Overview of Sysrev's Auto-labeler

Sysrev has a built-in generative AI Auto-label feature. Users can choose from either OpenAI's GPT-4o model or Gemini's 2.5 Flash model when running the Auto-labeler. The Auto-labeler can be used to automate the labeling process. Sysrev generates an Auto-label report that allows users to compare auto-labeling results to human labeling, such that labels can be improved, assessed and optimized to maximize accuracy and provide a transparent assessment process.

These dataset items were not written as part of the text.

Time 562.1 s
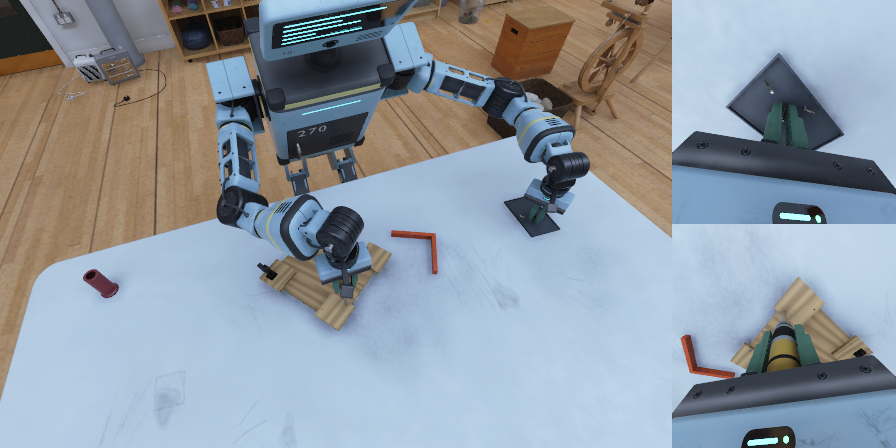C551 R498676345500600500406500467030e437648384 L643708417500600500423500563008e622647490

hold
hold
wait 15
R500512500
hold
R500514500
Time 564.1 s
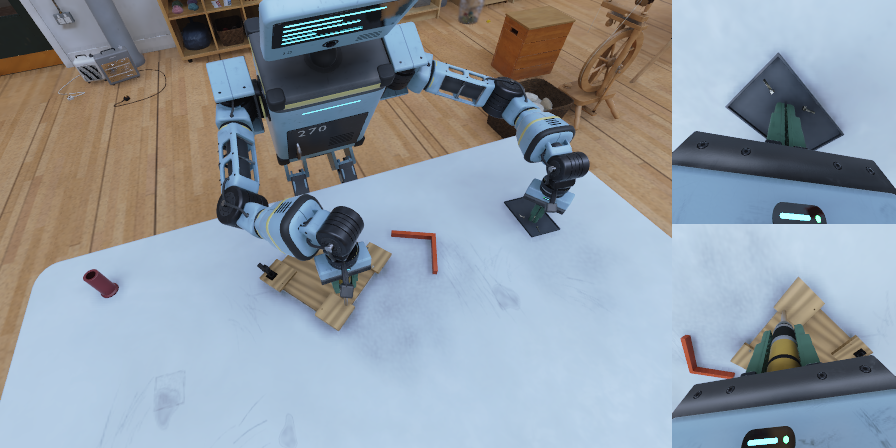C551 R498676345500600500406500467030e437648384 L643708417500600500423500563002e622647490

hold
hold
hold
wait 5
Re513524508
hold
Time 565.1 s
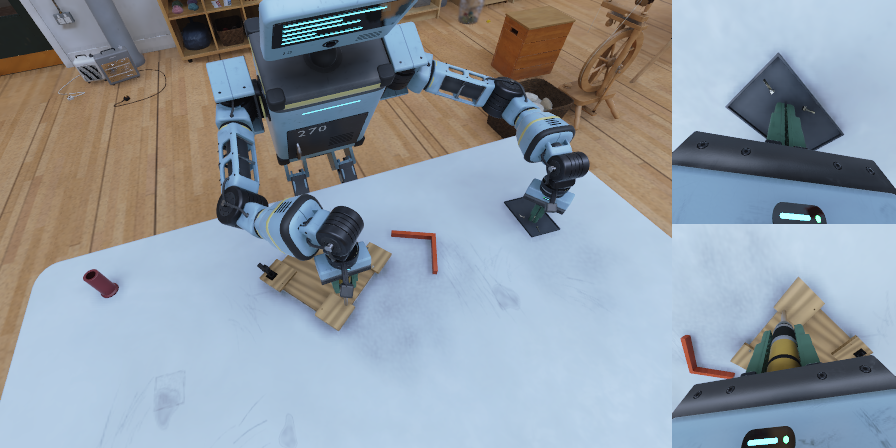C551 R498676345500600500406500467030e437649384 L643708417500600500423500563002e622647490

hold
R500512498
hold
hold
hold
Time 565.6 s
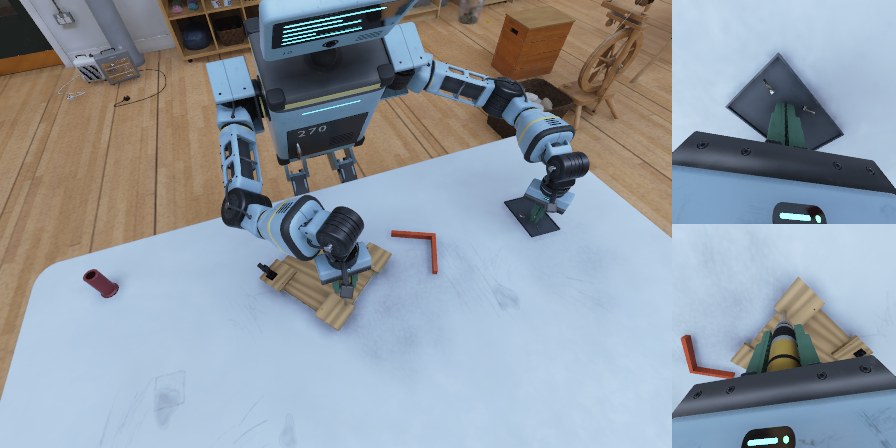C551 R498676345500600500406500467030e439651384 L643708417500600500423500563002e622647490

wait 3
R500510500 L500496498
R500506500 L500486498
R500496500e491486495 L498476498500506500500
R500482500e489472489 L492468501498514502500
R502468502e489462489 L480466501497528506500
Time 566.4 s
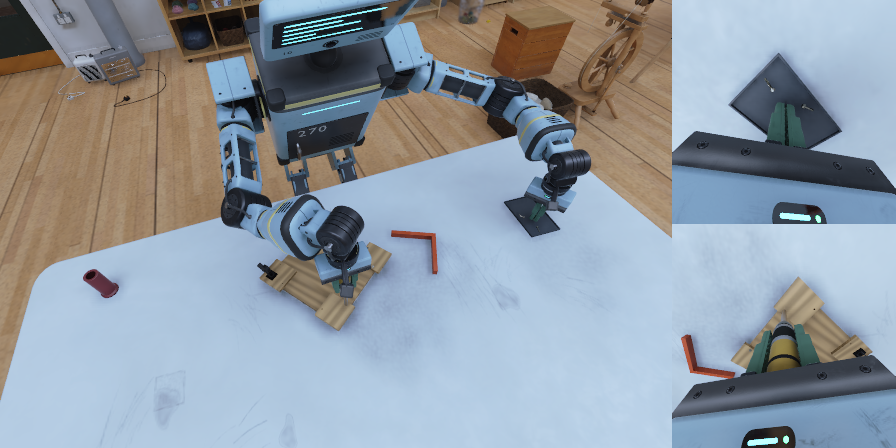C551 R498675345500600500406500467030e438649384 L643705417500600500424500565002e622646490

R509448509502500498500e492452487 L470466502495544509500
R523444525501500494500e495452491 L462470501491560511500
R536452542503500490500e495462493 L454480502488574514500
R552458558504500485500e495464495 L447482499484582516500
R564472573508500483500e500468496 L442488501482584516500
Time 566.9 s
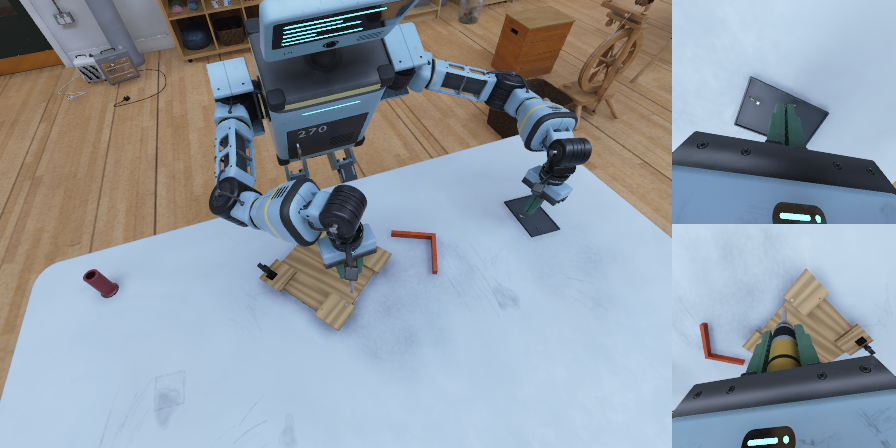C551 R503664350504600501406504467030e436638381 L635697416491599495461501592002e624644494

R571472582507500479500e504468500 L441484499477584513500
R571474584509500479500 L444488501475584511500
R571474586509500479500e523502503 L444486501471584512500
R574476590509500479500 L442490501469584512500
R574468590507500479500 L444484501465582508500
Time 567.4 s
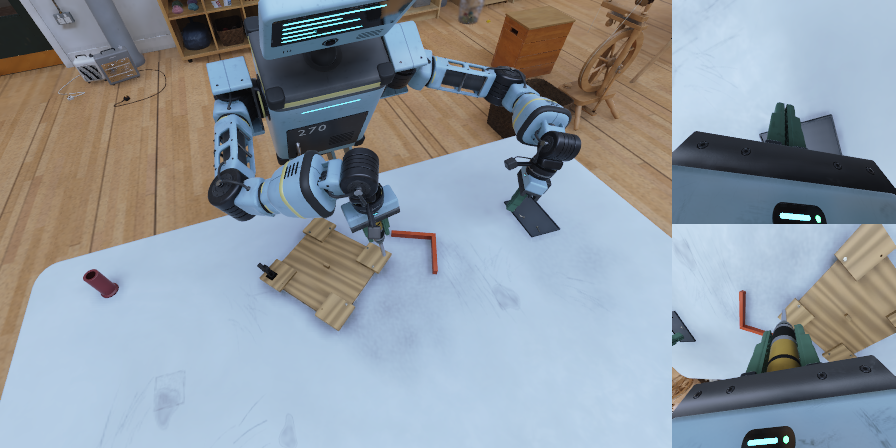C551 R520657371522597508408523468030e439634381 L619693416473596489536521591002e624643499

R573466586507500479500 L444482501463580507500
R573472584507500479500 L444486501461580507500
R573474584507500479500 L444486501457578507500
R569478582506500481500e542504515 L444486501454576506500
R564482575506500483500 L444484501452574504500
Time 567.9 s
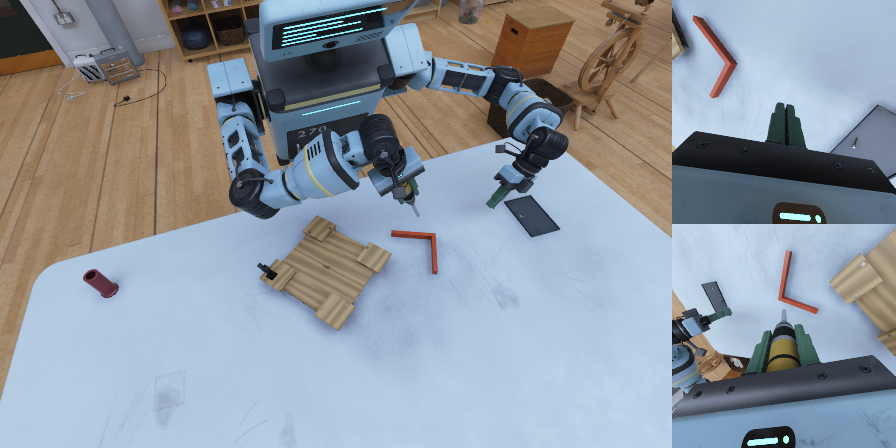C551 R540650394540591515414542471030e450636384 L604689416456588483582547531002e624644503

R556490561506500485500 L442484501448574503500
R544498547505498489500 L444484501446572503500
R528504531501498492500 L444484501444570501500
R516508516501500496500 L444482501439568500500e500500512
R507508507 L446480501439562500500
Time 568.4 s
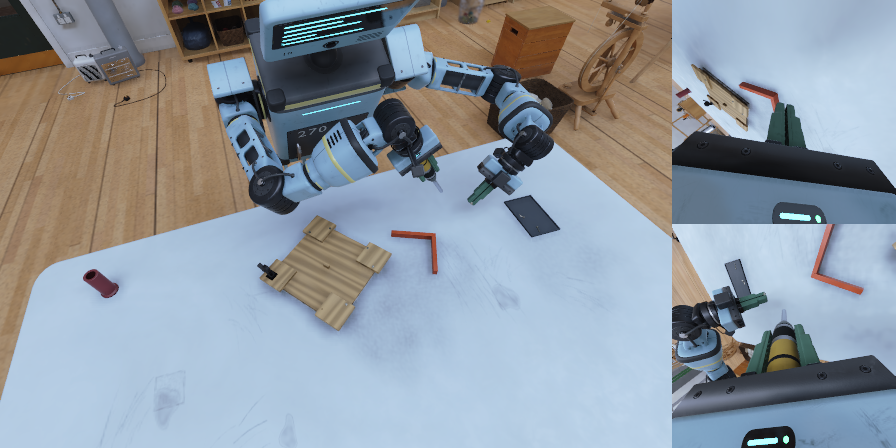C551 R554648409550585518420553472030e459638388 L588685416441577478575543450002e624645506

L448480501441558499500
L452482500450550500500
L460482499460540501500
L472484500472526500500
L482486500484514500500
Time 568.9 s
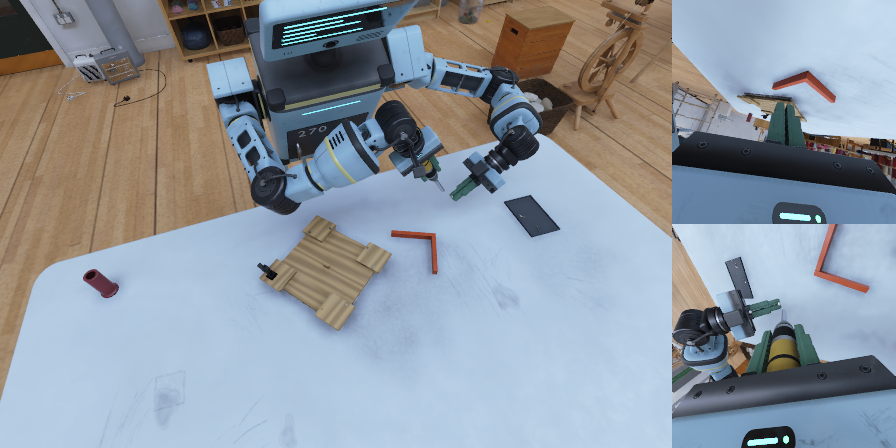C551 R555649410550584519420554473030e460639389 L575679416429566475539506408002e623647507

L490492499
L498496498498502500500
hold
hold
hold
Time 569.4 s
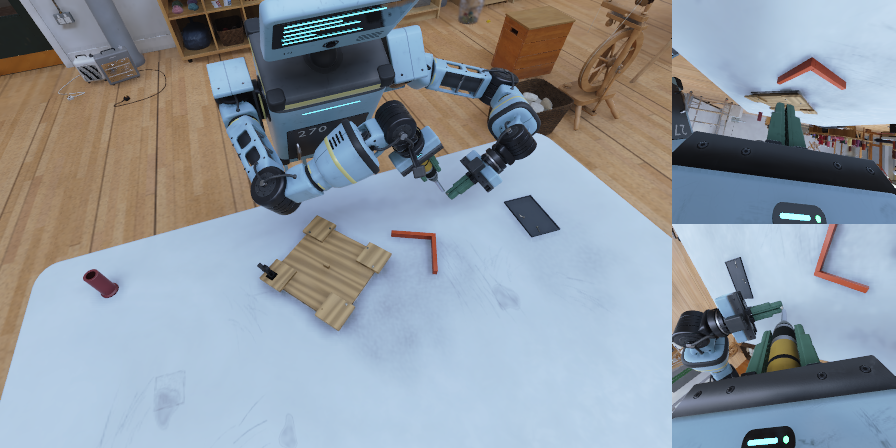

There are a few important things to know about the Auto-label feature:

Restricted to Premium and Enterprise Accounts: The Auto-labeler is only available to users with verified payment methods.
It costs money to run the Auto-labeler: Running the Auto-labeler requires funds in your Sysrev project. More about payments and pricing can be found on the Auto-labeler Pricing and Payments help page.
The cost of running the Auto-labeler varies based on how many records you are labeling, the number of labels that are activated for auto-labeling and the amount of content that is being 'read' by the Auto-labeler (e.g., citation only vs full PDF), as well as the choice of model.
Only owners can run the Auto-labeler for premium accounts: If your user status for a project is set at 'member', you will not be able to use the Auto-labeler. Admins can run the auto-labeler in Enterprise accounts, but not Premium accounts.
The Auto-labeler does not operate across labels (with the exception of child labels within group labels): In other words, each label is independent from other labels. The Auto-labeler will not be able to 'read' answers from other labels. However, for group labels, the Auto-labeler considers all child labels (i.e., column variables) within the group label at the same time for a given row.
Be careful when editing your prompts if they've already run on large numbers of records: If you change an Auto-label—such as fixing a typo in the prompt, adding a category, or adjusting settings like “Require answer”—it will rerun on all previously labeled articles the next time you run it on the full (unfiltered) project. If you add new articles and do not change a previously run Auto-label, it will run only on the new articles to avoid unnecessary costs. To prevent reprocessing all records, run the Auto-labeler on a filtered set or avoid making any changes later in a project.
Prompts (i.e. descriptions) are limited to 4000 characters in length.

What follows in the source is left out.